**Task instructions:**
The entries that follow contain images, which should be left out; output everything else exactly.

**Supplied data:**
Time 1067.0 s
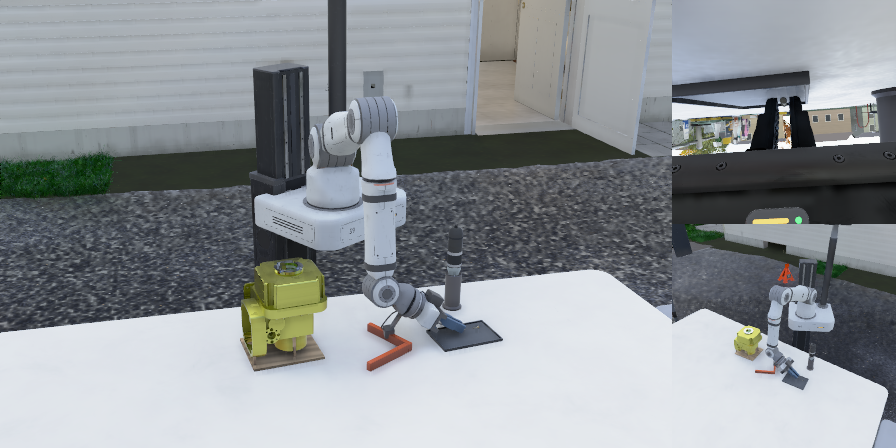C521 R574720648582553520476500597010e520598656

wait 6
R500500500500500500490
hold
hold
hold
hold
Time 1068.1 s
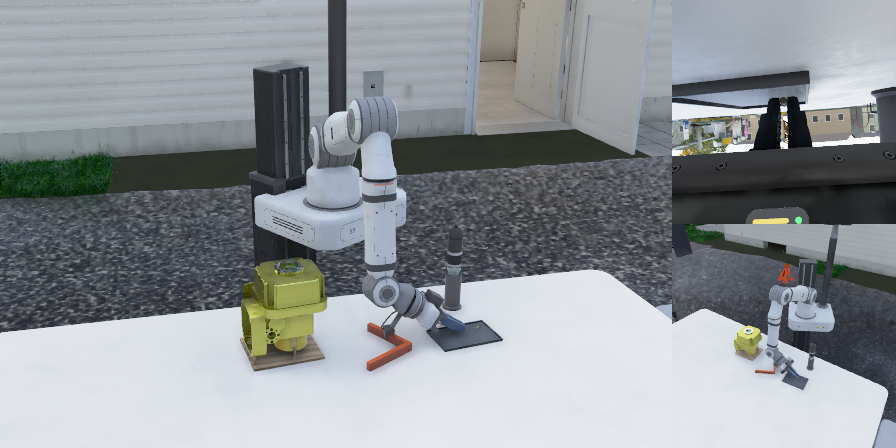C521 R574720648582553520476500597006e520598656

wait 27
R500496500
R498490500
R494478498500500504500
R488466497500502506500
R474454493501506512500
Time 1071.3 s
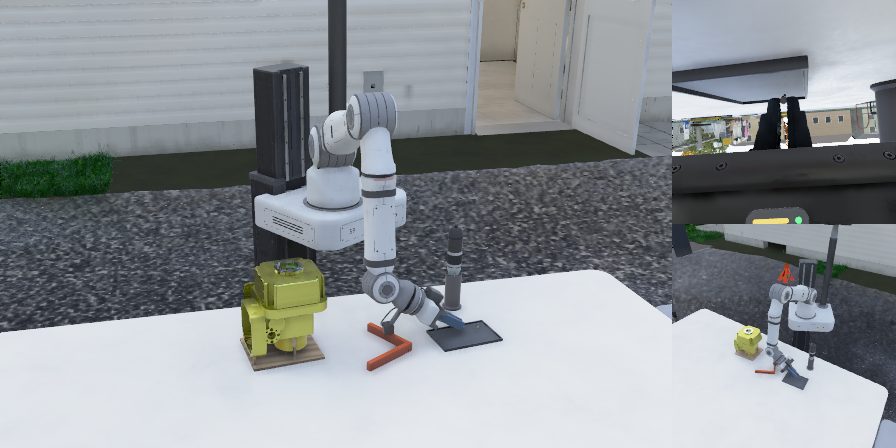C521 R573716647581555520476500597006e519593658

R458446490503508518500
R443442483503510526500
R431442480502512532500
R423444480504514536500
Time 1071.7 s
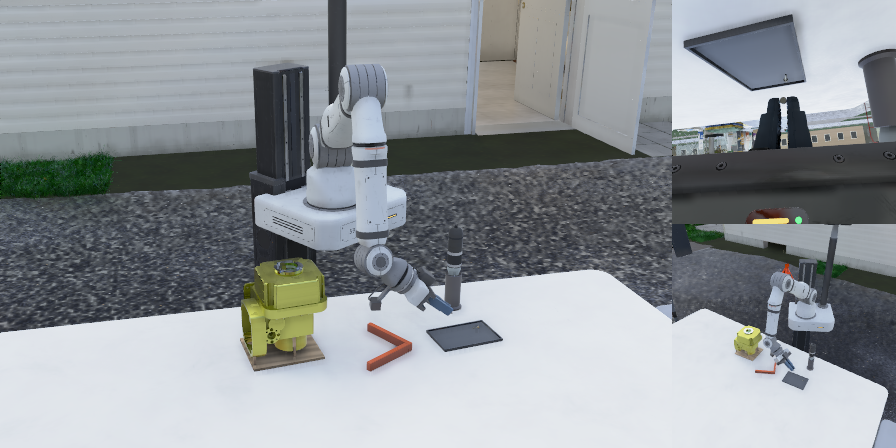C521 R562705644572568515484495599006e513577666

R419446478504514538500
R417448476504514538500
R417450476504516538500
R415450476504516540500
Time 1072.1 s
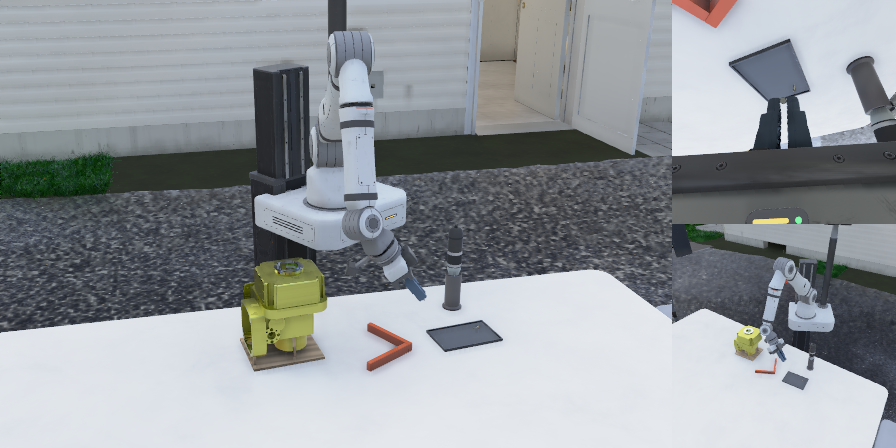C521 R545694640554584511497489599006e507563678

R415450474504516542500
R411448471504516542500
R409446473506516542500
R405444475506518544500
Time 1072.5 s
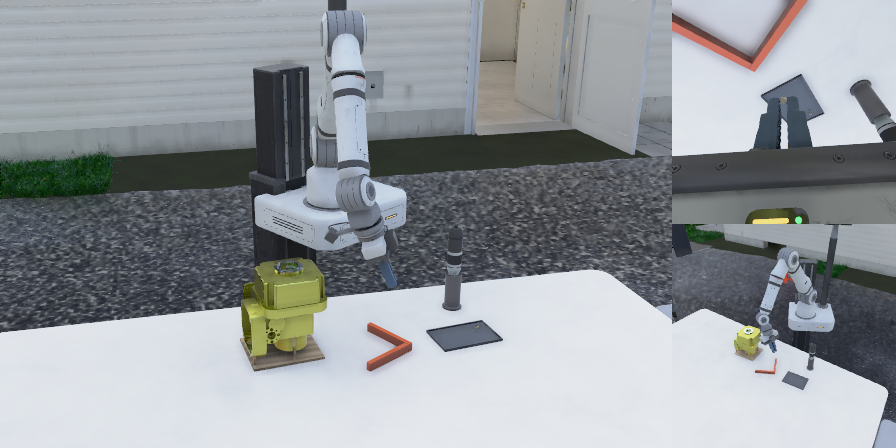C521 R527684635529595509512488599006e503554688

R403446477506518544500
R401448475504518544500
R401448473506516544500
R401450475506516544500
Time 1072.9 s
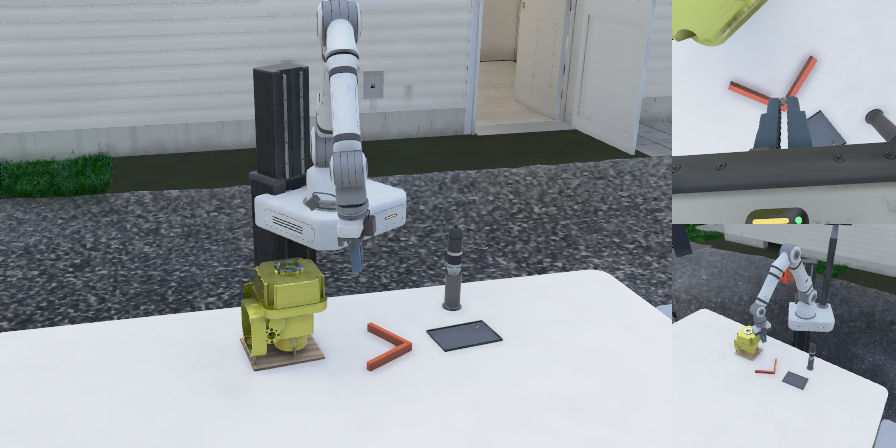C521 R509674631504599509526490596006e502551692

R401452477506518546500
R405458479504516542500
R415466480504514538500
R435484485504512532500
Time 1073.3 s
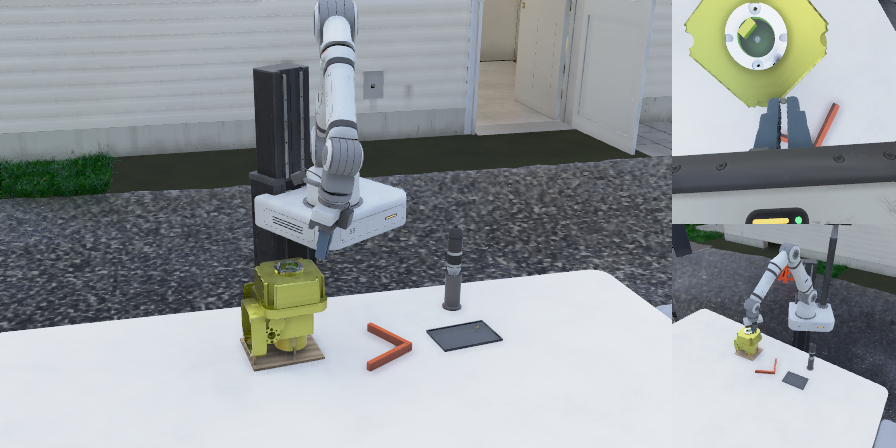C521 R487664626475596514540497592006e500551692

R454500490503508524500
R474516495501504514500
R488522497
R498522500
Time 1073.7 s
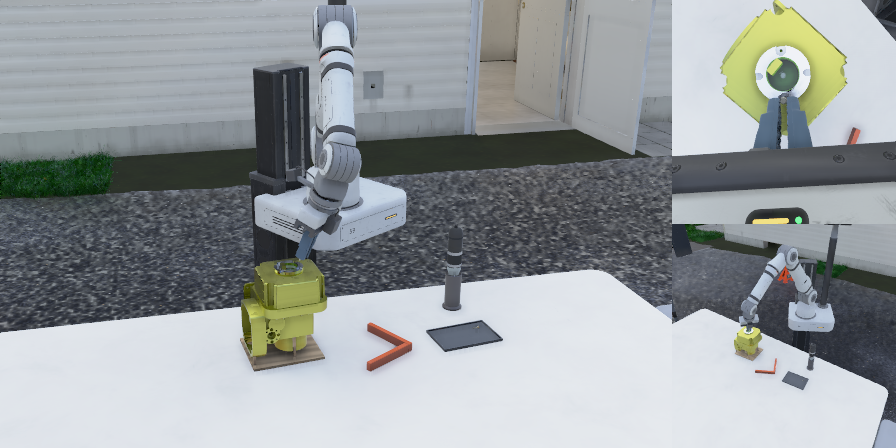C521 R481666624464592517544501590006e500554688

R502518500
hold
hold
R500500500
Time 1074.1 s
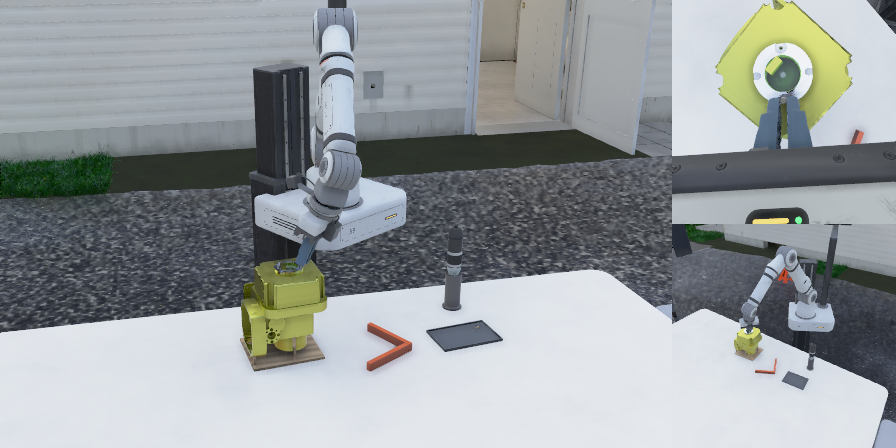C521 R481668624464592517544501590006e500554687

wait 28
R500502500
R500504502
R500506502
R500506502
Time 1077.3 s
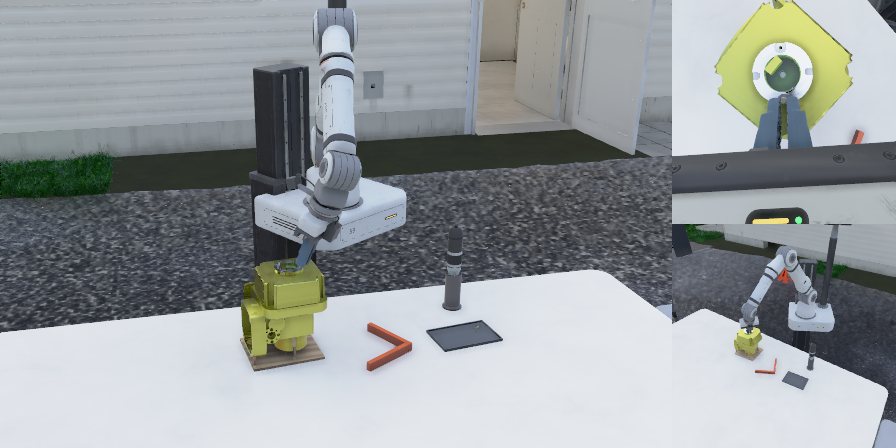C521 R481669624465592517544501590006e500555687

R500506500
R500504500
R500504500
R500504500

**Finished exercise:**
Time 1067.0 s
C521 R574720648582553520476500597010e520598656

wait 6
R500500500500500500490
hold
hold
hold
hold
Time 1068.1 s
C521 R574720648582553520476500597006e520598656

wait 27
R500496500
R498490500
R494478498500500504500
R488466497500502506500
R474454493501506512500
Time 1071.3 s
C521 R573716647581555520476500597006e519593658

R458446490503508518500
R443442483503510526500
R431442480502512532500
R423444480504514536500
Time 1071.7 s
C521 R562705644572568515484495599006e513577666

R419446478504514538500
R417448476504514538500
R417450476504516538500
R415450476504516540500
Time 1072.1 s
C521 R545694640554584511497489599006e507563678

R415450474504516542500
R411448471504516542500
R409446473506516542500
R405444475506518544500
Time 1072.5 s
C521 R527684635529595509512488599006e503554688

R403446477506518544500
R401448475504518544500
R401448473506516544500
R401450475506516544500
Time 1072.9 s
C521 R509674631504599509526490596006e502551692

R401452477506518546500
R405458479504516542500
R415466480504514538500
R435484485504512532500
Time 1073.3 s
C521 R487664626475596514540497592006e500551692

R454500490503508524500
R474516495501504514500
R488522497
R498522500
Time 1073.7 s
C521 R481666624464592517544501590006e500554688

R502518500
hold
hold
R500500500
Time 1074.1 s
C521 R481668624464592517544501590006e500554687

wait 28
R500502500
R500504502
R500506502
R500506502
Time 1077.3 s
C521 R481669624465592517544501590006e500555687

R500506500
R500504500
R500504500
R500504500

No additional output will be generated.